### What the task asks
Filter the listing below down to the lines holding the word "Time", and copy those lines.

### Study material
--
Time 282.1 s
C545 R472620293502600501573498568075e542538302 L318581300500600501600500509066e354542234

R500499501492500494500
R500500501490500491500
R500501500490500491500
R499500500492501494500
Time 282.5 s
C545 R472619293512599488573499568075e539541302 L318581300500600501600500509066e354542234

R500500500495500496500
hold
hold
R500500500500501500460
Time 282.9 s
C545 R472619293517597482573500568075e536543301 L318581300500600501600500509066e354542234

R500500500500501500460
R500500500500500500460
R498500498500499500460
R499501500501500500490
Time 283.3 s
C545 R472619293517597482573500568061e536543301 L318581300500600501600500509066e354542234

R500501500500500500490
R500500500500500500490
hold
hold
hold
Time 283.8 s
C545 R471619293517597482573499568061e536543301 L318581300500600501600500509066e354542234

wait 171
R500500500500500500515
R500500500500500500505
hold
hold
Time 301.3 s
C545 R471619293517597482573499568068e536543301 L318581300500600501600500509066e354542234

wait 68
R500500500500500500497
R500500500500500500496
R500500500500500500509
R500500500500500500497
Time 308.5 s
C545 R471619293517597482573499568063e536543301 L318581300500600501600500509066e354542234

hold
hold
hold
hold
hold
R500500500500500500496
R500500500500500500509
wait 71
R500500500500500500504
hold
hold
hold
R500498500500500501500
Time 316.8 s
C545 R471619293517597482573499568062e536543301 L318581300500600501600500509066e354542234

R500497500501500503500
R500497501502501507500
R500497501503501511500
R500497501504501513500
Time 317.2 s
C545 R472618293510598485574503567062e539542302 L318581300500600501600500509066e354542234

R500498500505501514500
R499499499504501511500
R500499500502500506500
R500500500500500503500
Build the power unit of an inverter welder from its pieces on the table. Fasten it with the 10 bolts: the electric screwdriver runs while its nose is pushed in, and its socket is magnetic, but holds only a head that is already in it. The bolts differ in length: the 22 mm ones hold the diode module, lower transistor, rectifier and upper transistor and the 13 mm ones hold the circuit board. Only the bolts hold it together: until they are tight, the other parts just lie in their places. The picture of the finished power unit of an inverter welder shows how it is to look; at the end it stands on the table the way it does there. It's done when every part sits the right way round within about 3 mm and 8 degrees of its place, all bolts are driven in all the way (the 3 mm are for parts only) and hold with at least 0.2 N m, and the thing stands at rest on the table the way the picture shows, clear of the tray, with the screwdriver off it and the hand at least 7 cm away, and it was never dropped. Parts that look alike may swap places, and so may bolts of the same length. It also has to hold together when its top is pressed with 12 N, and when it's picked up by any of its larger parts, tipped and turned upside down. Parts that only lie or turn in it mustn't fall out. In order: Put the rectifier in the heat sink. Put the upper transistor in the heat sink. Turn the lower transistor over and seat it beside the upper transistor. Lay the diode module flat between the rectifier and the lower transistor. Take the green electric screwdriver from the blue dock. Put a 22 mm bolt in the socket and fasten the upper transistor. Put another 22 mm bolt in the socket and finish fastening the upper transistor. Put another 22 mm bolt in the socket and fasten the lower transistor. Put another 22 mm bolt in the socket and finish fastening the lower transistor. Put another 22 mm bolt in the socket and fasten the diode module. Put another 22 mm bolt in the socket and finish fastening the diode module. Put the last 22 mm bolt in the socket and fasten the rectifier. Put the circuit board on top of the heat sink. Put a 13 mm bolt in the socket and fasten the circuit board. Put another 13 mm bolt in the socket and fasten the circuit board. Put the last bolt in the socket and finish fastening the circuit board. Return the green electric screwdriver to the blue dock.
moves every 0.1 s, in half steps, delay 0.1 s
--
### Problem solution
Time 282.1 s
Time 282.5 s
Time 282.9 s
Time 283.3 s
Time 283.8 s
Time 301.3 s
Time 308.5 s
Time 316.8 s
Time 317.2 s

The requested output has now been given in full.